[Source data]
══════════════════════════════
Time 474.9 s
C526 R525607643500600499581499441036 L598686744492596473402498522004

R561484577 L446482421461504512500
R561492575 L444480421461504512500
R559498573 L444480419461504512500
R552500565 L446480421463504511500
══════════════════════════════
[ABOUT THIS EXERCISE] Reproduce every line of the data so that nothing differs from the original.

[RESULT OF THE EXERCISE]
Time 474.9 s
C526 R525607643500600499581499441036 L598686744492596473402498522004

R561484577 L446482421461504512500
R561492575 L444480421461504512500
R559498573 L444480419461504512500
R552500565 L446480421463504511500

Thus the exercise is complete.